The other reason why this is no big deal (anymore) is that the Snowden leaks have shown that the NSA has total control over all iPhones.

Why should we even bother talking about bugs like this anymore? Pure distraction.


Which is worse: the NSA having total control over all iPhones (citation? I obviously haven't been paying enough attention), or the NSA and all the (other) bad guys in the world having total control ...? Sure, they're both terrible, but I'd take the former over the latter.


> the Snowden leaks have shown that the NSA has total control over all iPhones

You mean: had total control over all the original iPhones that they could get physical access to. (back when jailbreaking was extremely simple and common)


Where does the "physical access" part come from?

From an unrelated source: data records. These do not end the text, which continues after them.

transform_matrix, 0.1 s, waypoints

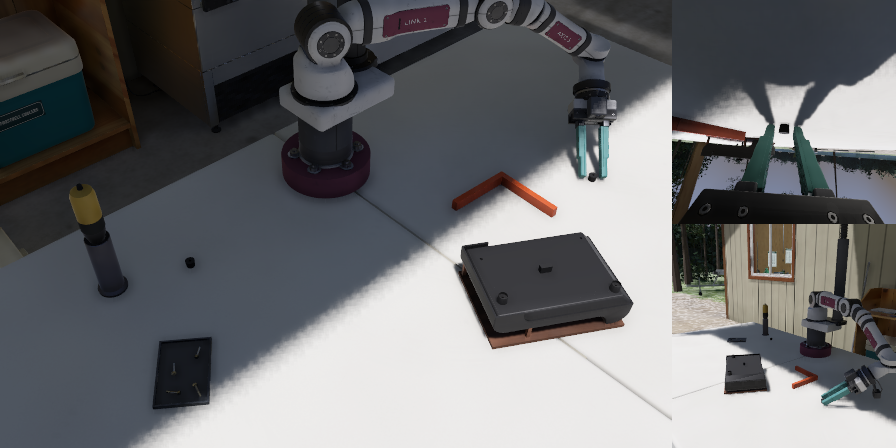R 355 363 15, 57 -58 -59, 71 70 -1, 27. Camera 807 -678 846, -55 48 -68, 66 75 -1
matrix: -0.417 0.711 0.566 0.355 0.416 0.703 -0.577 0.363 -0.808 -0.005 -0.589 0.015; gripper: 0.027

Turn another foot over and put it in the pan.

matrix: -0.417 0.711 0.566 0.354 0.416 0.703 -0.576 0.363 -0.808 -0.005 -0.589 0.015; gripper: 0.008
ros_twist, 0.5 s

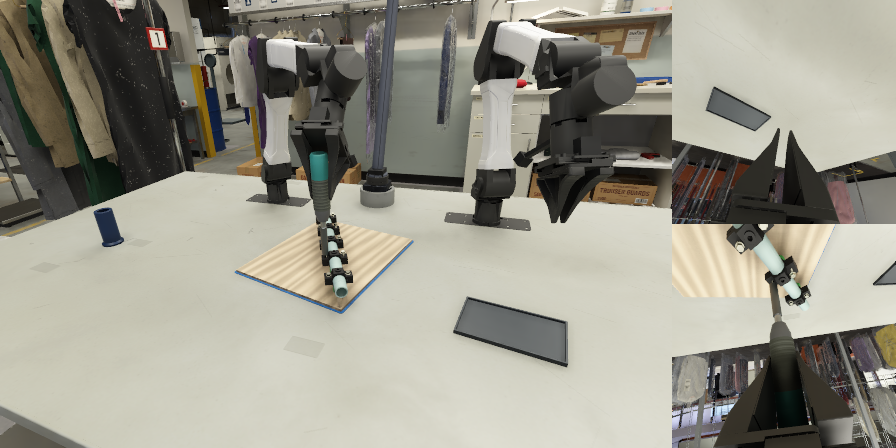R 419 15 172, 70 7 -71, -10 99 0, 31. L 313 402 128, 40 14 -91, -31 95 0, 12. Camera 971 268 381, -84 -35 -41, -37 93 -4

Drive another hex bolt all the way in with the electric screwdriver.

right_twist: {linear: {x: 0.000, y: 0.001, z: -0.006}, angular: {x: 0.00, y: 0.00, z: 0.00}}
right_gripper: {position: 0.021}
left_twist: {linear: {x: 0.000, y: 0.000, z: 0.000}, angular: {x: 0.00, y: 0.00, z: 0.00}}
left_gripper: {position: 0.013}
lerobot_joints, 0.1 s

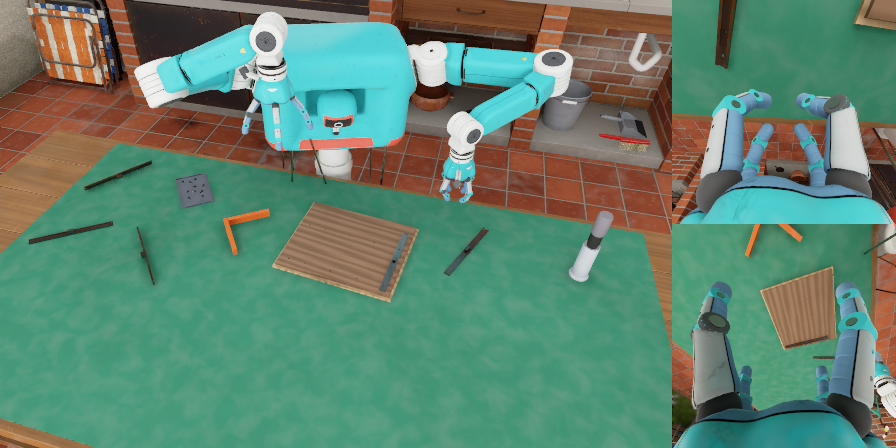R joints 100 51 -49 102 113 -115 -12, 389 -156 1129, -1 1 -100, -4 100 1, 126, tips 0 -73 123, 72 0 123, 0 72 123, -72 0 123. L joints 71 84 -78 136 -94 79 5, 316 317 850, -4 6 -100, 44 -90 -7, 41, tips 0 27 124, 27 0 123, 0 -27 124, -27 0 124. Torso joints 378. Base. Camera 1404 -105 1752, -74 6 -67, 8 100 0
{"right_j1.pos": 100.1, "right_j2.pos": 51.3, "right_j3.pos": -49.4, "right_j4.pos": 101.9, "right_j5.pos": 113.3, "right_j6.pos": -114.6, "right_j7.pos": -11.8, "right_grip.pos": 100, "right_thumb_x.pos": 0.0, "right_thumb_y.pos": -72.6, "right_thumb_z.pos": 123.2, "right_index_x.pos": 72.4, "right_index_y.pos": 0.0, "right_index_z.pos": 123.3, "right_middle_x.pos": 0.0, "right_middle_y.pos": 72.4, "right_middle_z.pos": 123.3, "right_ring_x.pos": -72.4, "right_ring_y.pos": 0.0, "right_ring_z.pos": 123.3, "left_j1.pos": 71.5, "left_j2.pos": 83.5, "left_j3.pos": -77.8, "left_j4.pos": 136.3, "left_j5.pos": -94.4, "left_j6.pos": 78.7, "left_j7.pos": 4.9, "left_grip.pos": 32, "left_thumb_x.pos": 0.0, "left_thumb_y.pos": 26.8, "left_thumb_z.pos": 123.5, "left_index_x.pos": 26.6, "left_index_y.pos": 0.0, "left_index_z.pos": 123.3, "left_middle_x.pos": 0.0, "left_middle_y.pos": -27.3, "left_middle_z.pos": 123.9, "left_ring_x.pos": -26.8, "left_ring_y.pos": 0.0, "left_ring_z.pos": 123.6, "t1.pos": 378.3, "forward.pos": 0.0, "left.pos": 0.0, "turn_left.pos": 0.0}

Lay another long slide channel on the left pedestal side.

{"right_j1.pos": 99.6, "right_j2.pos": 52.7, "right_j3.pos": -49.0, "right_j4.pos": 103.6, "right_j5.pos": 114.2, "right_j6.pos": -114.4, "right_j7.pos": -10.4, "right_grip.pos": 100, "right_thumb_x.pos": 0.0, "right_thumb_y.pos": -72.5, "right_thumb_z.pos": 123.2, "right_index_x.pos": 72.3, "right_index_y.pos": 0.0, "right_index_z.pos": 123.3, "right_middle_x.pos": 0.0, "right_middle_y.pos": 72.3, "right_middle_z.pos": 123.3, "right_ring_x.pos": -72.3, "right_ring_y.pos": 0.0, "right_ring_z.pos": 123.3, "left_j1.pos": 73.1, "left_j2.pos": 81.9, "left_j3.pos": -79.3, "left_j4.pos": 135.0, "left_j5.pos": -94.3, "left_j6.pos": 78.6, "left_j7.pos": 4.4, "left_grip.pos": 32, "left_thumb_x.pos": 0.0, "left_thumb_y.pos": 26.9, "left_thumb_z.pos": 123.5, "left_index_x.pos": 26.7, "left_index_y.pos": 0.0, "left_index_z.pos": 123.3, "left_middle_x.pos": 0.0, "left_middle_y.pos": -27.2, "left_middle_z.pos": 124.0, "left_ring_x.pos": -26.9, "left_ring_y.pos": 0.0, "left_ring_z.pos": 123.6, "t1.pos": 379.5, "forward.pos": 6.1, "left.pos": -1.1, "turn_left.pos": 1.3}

And if that was the case, why would it be impossible now?

One of the sources: http://www.forbes.com/sites/erikkain/2013/12/30/the-nsa-repo...


From the slide on your very link: "The initial release of DROPOUTJEEP will focus on installing the implant via close access methods. A remote installation capability will be pursued in a future release."

Basically how it worked was they jailbroke your iPhone and installed spyware on it. Is it quite likely that today, 7 years later, they have a remote 0day to do the same? Absolutely. But there's no proof that "the NSA has total control over all iPhones".


What strikes me is that the bug looks like a typo but it implements a logic error and that logic error pretty much negates everything the library represents itself as doing and what the library represents itself as doing is providing a foundation upon which signals security relies.

Suppose a contractor was hired by the NSA to write an exploit with equivalent function. How could it be crafted more cleverly?